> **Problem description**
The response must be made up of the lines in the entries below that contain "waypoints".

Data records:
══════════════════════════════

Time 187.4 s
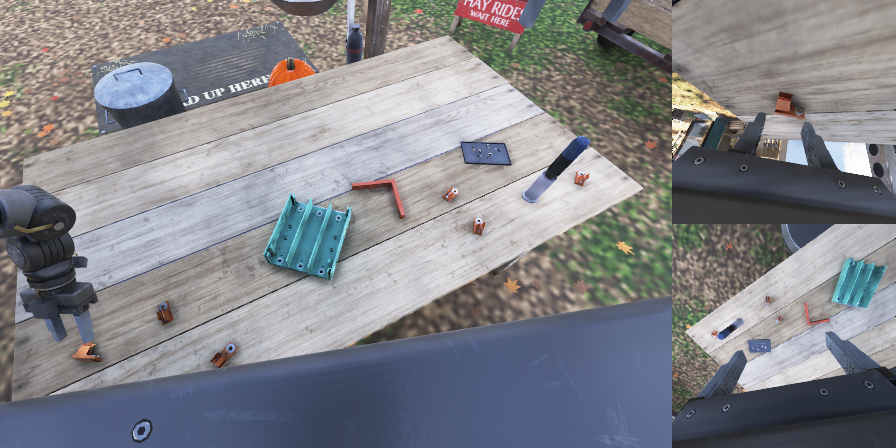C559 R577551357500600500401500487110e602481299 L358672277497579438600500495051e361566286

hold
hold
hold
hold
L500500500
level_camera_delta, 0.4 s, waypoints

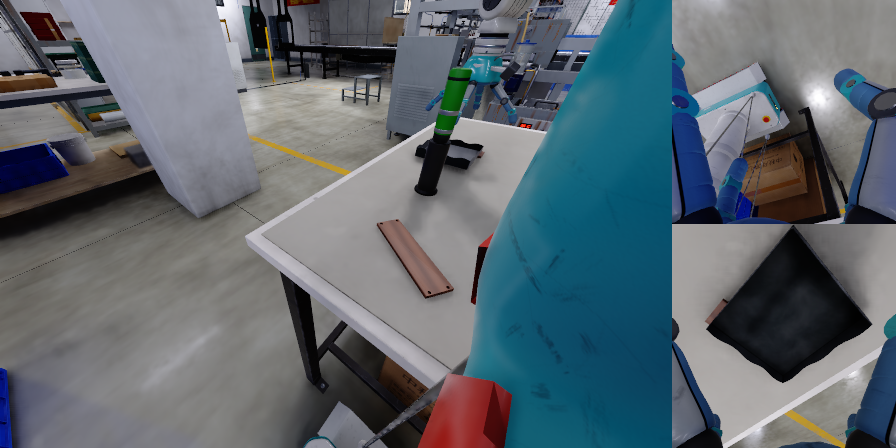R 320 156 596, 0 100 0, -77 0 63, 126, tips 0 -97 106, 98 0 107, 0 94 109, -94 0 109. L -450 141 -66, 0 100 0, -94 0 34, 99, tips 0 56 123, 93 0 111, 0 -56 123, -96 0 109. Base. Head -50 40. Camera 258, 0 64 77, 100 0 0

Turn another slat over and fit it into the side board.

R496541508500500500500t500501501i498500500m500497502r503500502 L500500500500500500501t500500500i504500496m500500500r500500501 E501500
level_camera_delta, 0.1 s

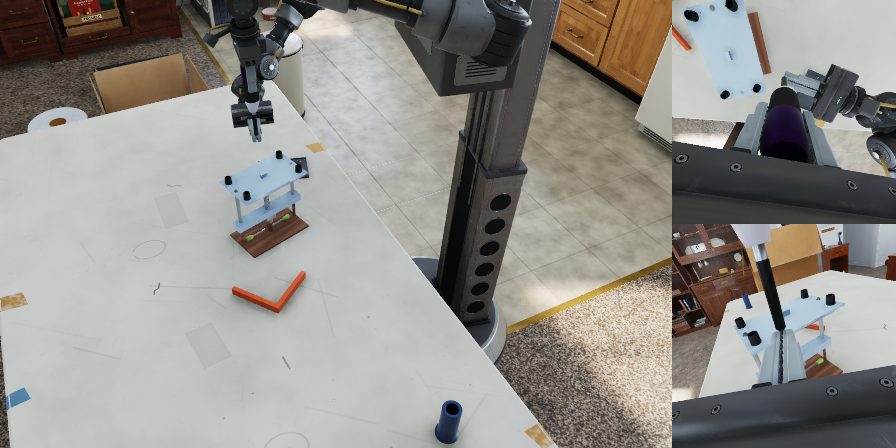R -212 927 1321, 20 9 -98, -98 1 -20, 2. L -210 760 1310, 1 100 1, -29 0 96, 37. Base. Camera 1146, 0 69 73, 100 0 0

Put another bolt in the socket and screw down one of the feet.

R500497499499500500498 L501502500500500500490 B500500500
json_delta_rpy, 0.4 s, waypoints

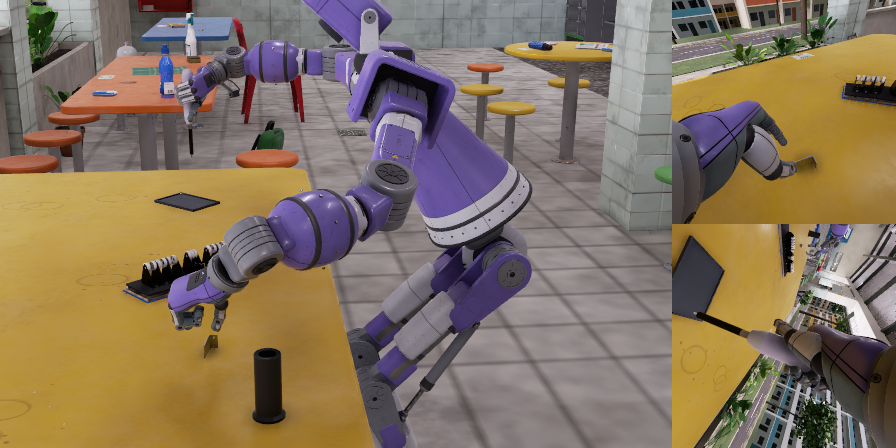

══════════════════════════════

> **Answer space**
level_camera_delta, 0.4 s, waypoints
json_delta_rpy, 0.4 s, waypoints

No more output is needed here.